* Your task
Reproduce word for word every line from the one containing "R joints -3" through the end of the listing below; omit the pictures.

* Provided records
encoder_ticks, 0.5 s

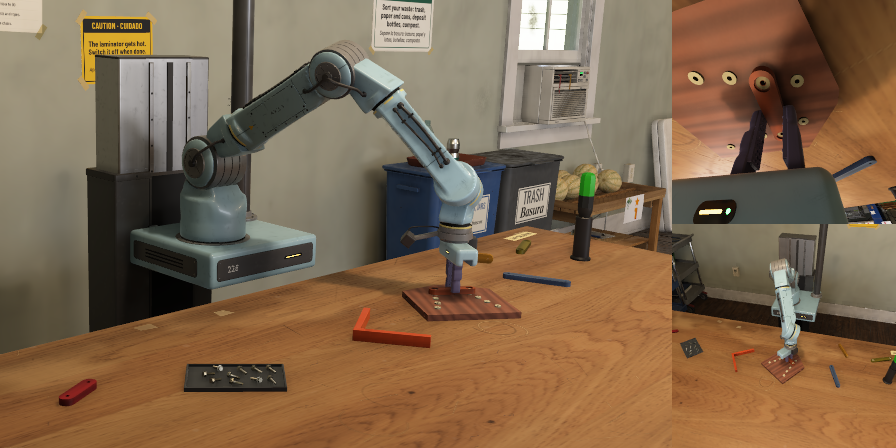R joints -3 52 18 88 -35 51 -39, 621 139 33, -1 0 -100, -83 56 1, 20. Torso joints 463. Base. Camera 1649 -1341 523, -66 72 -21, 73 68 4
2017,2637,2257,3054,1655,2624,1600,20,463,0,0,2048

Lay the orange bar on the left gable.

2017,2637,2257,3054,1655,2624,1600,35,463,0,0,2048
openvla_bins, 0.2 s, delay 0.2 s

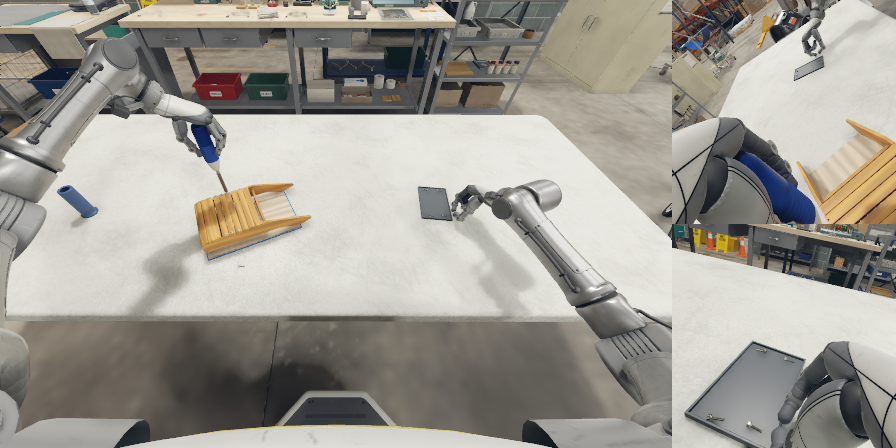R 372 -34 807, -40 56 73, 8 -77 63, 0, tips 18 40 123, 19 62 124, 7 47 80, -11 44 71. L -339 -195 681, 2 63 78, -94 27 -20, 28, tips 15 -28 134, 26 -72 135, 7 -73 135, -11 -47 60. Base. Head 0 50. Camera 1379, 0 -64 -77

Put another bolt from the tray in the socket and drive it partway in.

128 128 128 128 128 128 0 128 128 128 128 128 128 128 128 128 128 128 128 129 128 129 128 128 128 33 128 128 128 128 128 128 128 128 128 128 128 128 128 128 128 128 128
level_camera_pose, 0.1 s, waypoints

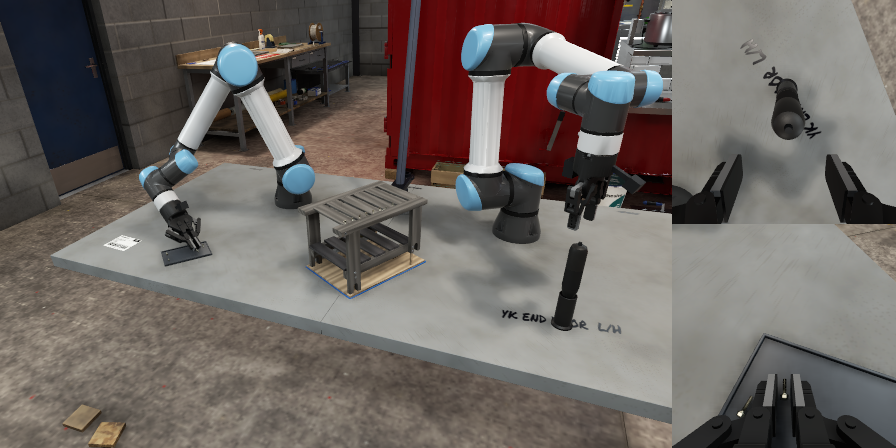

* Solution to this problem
R joints -3 52 18 88 -35 51 -39, 621 139 33, -1 0 -100, -83 56 1, 20. Torso joints 463. Base. Camera 1649 -1341 523, -66 72 -21, 73 68 4
2017,2637,2257,3054,1655,2624,1600,20,463,0,0,2048

Lay the orange bar on the left gable.

2017,2637,2257,3054,1655,2624,1600,35,463,0,0,2048
openvla_bins, 0.2 s, delay 0.2 s

R 372 -34 807, -40 56 73, 8 -77 63, 0, tips 18 40 123, 19 62 124, 7 47 80, -11 44 71. L -339 -195 681, 2 63 78, -94 27 -20, 28, tips 15 -28 134, 26 -72 135, 7 -73 135, -11 -47 60. Base. Head 0 50. Camera 1379, 0 -64 -77

Put another bolt from the tray in the socket and drive it partway in.

128 128 128 128 128 128 0 128 128 128 128 128 128 128 128 128 128 128 128 129 128 129 128 128 128 33 128 128 128 128 128 128 128 128 128 128 128 128 128 128 128 128 128
level_camera_pose, 0.1 s, waypoints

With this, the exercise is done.